Stratégies d'atténuation

Pour contrer cette menace, les décideurs doivent adopter une approche défensive à plusieurs niveaux. Le NCSC rappelle que "les interfaces d'administration ne doivent jamais être exposées sur Internet" et qu'il est nécessaire de tenir à jour ses équipements et logiciels. 

Microsoft recommande par ailleurs l'implémentation du Zero Trust DNS (ZTDNS) sur les terminaux Windows pour forcer l'utilisation de résolveurs de confiance, et empêcher la redirection vers des serveurs DNS malveillants même si le routeur est compromis.
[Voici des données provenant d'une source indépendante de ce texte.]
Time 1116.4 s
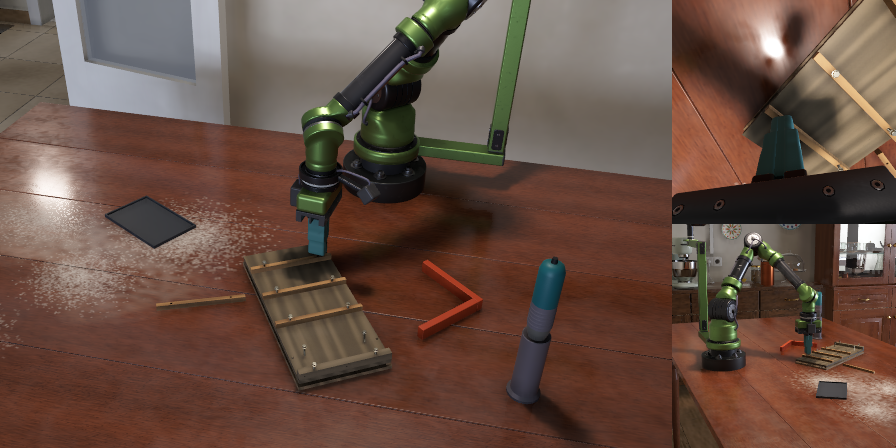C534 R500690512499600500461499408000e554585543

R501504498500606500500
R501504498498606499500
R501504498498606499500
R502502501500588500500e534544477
Viennent ensuite, la centralisation des identités et l'adoption de solutions d'authentification à facteurs multiples (MFA) résistantes au phishing : "utiliser des solutions sans mot de passe comme les clés de passe (passkeys) en complément de la MFA, et appliquer des politiques d'accès conditionnel pour renforcer les comptes privilégiés", recommande ainsi Microsoft. L'intégration de Microsoft Entra ID Protection permet en outre de détecter les connexions suspectes et d'appliquer des réponses automatiques.